ENMAX has more than 120 operational switches in service, with 45 being installed in the first part of 2007. The goal is to have 200 in service by the end of 2007. According to Craig, ENMAX has saved more than 3 million customer outage minutes since the feeder automation system went into service. The initial five-year program ends in 2007; however, given the good results to date, ENMAX has decided to continue the program past the initial five-year deployment.
S&C recently unveiled the IntelliTEAM III Automatic Protection and Restoration System. It joins the IntelliTEAM II product line with the new IntelliRupter PulseClosure and combines that with its new SpeedNet radio system. IntelliTEAM III has the ability to automatically sectionalize feeders during a system disturbance and use adaptive protection for the reconfigured circuits.
Boyd Rice, vice president of strategic marketing for S&C, points out that IntelliTEAM III has the logic to perform automatic operations without human intervention. The utility sets the decision points on deployment. The dispatcher receives information on the condition of the system and has a choice of intervening or letting the system take care of it. This allows the dispatcher to concentrate on more critical alarms and let the IntelliTEAM III do its job automatically.
Tier 3 Component of DV2010
Russ Fanning, a principal engineer, distribution automation for We Energies, describes the Tier 3 component of the Distribution Vision 2010 system as the workhorse. It is a distribution automation (DA) controller that has been developed as a module of the ORION RTU (remote terminal unit) made by NovaTech, LLC to integrate information from devices located both inside and outside the substation for consideration by the DA logic. It also integrates the DA system into the utility's SCADA system.
In DA system installations where the advanced DA and high-speed features of Tier 1 and 2 are not required, the DA controller can work alone with any manufacturer's equipment capable of communications. The Tier 3 DA controller can perform its functions automatically without human intervention. When a fault occurs, the DA logic determines where the fault is located. It then automatically invokes switching commands to field devices to isolate the fault and reconfigure the circuit so service is restored whenever possible.

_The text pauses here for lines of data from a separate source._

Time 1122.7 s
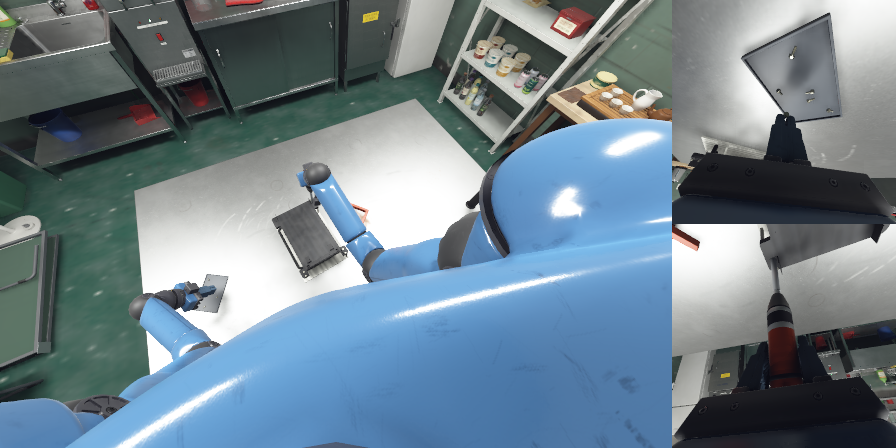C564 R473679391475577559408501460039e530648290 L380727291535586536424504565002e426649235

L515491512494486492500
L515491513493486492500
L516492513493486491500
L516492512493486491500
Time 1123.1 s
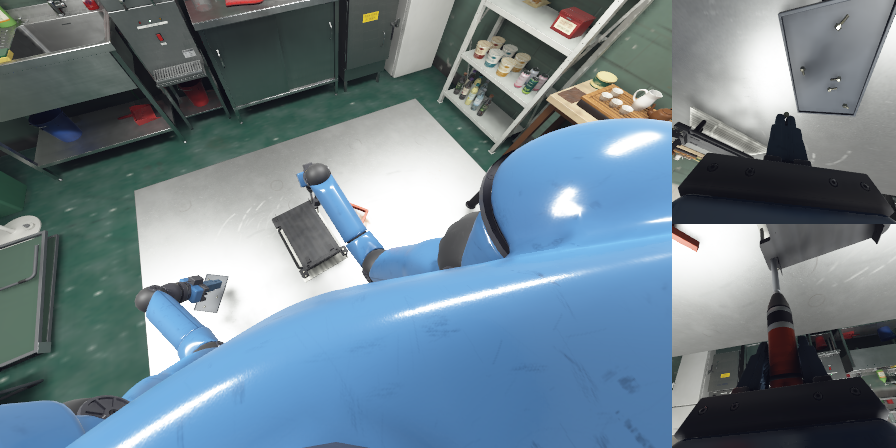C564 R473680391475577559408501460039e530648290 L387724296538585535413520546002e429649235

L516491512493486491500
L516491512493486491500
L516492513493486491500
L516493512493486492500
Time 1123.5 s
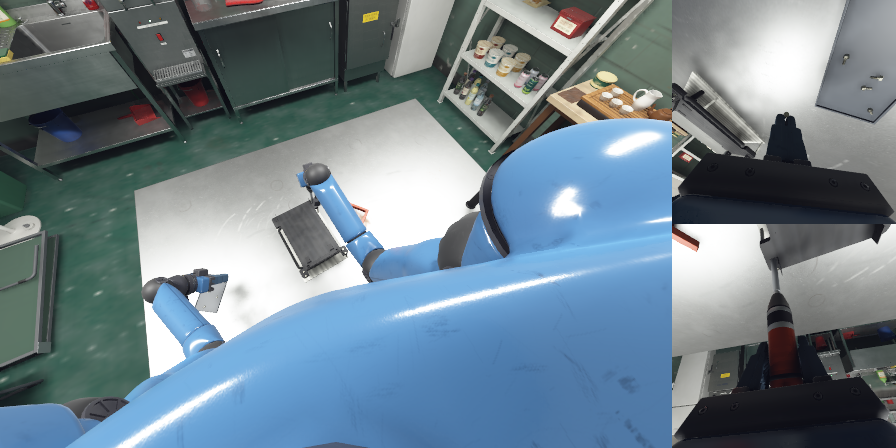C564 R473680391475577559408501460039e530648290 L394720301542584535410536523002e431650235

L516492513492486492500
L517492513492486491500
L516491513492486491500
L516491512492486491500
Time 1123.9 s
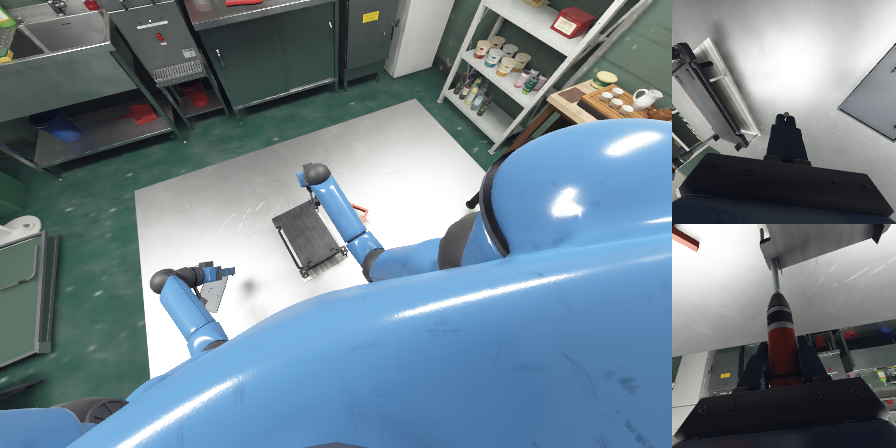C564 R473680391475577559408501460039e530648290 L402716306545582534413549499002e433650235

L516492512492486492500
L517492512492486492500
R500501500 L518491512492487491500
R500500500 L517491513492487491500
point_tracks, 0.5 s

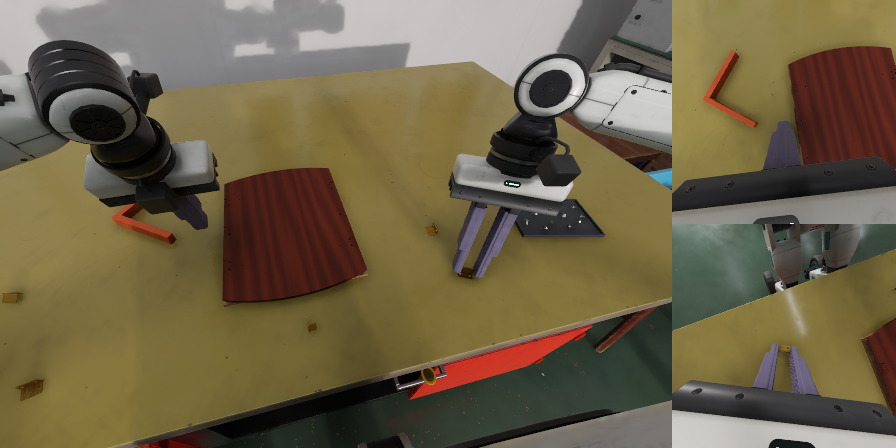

Fanning explains that the dispatcher is aware of what is taking place and can override the system if needed, but the reconfiguration is often finished before the dispatcher is aware of the problem. Typically, the circuit reconfiguration is completed within 2 minutes or less after the initial fault. The Tier 3 design also is used to create safety zones “on the fly” for field crews while performing live-line work within the DA system. According to Fanning, there are about a dozen systems installed at We Energies now, with more on the way.